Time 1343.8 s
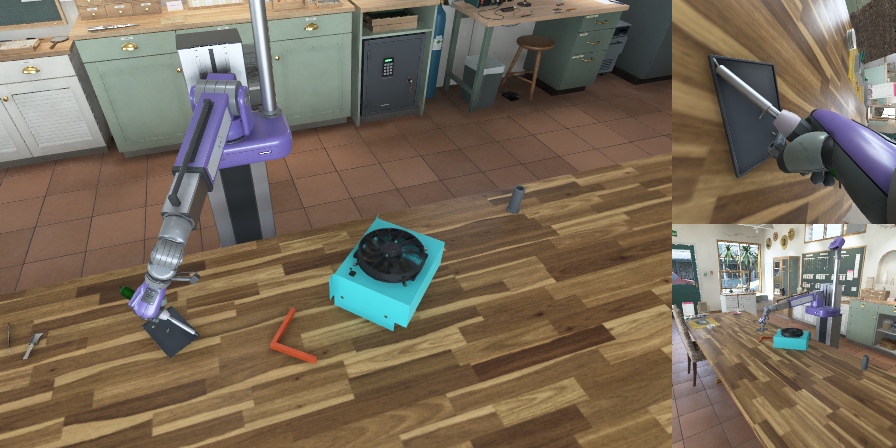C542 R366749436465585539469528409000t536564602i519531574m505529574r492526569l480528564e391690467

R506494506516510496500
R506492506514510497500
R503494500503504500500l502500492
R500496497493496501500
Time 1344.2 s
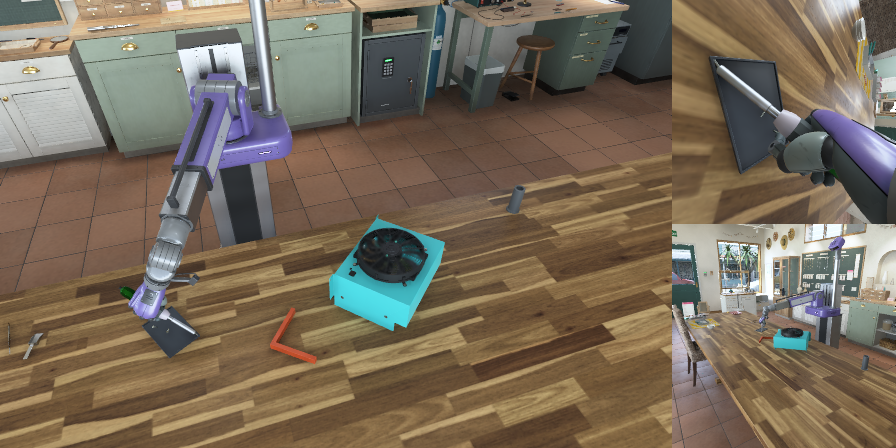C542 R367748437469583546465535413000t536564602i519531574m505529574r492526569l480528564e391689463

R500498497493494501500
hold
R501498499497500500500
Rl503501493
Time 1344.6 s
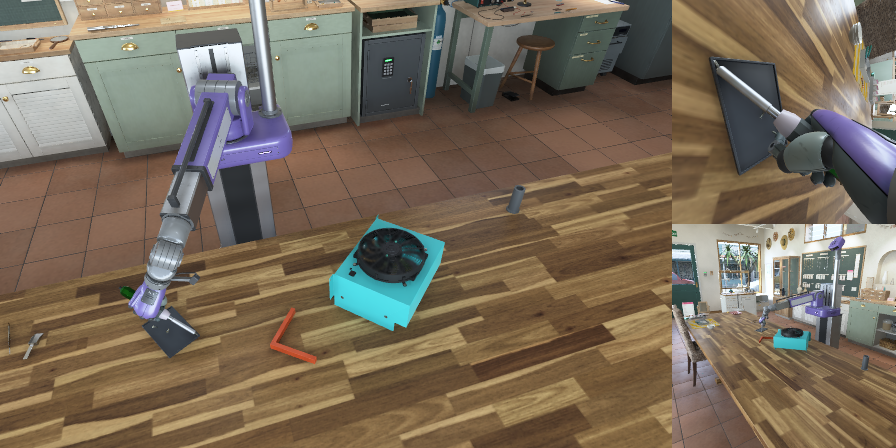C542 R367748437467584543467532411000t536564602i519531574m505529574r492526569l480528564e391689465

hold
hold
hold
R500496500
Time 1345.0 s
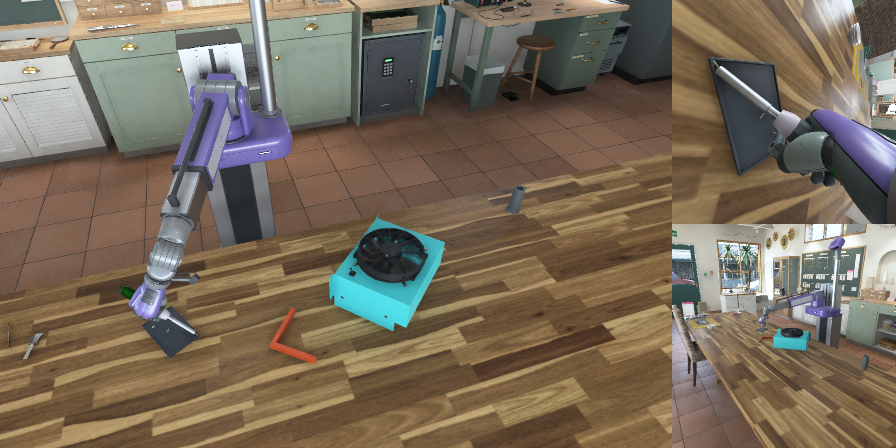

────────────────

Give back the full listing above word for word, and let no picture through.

Time 1343.8 s
C542 R366749436465585539469528409000t536564602i519531574m505529574r492526569l480528564e391690467

R506494506516510496500
R506492506514510497500
R503494500503504500500l502500492
R500496497493496501500
Time 1344.2 s
C542 R367748437469583546465535413000t536564602i519531574m505529574r492526569l480528564e391689463

R500498497493494501500
hold
R501498499497500500500
Rl503501493
Time 1344.6 s
C542 R367748437467584543467532411000t536564602i519531574m505529574r492526569l480528564e391689465

hold
hold
hold
R500496500
Time 1345.0 s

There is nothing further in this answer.